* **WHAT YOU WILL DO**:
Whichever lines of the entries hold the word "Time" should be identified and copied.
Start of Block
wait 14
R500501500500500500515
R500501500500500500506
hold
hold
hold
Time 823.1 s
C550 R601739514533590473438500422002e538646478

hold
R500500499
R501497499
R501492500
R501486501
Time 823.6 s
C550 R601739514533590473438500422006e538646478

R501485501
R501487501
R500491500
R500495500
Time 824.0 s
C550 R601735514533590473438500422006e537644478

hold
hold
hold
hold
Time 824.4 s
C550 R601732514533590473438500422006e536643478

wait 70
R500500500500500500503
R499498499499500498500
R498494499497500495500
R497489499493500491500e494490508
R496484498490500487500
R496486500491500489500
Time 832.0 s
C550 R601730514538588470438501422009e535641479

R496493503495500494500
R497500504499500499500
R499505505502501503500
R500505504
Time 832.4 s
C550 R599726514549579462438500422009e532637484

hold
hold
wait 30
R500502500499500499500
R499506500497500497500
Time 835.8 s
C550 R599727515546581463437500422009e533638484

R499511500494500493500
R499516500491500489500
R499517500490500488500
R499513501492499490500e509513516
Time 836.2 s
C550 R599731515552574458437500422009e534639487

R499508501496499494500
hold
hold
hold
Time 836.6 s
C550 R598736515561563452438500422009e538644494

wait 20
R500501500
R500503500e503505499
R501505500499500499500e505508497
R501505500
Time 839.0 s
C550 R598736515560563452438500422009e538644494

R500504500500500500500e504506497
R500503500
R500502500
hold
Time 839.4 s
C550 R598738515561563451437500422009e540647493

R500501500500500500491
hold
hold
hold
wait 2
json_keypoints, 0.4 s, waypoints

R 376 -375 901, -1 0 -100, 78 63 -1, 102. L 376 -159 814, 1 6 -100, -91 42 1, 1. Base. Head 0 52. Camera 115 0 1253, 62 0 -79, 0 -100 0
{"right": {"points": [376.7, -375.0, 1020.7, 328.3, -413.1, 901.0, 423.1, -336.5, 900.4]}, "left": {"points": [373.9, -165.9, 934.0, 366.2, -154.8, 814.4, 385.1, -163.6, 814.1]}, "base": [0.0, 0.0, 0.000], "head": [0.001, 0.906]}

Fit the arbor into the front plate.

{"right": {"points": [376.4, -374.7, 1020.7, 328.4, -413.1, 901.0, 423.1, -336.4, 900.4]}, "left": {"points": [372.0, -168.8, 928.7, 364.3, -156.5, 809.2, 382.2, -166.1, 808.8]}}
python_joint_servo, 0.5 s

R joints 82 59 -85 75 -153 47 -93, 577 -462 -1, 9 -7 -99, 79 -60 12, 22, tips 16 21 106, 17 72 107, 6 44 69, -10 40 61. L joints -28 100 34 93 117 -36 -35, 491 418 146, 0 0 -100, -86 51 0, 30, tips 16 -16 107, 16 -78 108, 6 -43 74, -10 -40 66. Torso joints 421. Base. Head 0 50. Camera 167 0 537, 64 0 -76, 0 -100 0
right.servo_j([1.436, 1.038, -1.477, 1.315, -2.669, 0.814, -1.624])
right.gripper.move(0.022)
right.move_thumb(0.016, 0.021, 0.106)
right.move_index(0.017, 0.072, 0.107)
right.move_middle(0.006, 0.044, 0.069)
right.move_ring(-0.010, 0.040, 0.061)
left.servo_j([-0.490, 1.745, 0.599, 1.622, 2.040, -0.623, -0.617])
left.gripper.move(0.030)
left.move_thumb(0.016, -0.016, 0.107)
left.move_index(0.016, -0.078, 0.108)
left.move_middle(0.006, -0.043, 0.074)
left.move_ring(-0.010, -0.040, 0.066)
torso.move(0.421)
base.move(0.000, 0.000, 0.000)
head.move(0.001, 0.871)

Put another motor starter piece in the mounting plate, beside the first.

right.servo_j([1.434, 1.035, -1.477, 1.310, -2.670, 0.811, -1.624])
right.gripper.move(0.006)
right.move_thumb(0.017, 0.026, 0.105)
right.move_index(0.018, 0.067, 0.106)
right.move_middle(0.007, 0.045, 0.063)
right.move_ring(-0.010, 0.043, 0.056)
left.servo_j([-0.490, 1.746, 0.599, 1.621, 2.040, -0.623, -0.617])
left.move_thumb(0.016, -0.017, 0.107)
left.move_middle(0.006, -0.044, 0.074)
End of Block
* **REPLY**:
Time 823.1 s
Time 823.6 s
Time 824.0 s
Time 824.4 s
Time 832.0 s
Time 832.4 s
Time 835.8 s
Time 836.2 s
Time 836.6 s
Time 839.0 s
Time 839.4 s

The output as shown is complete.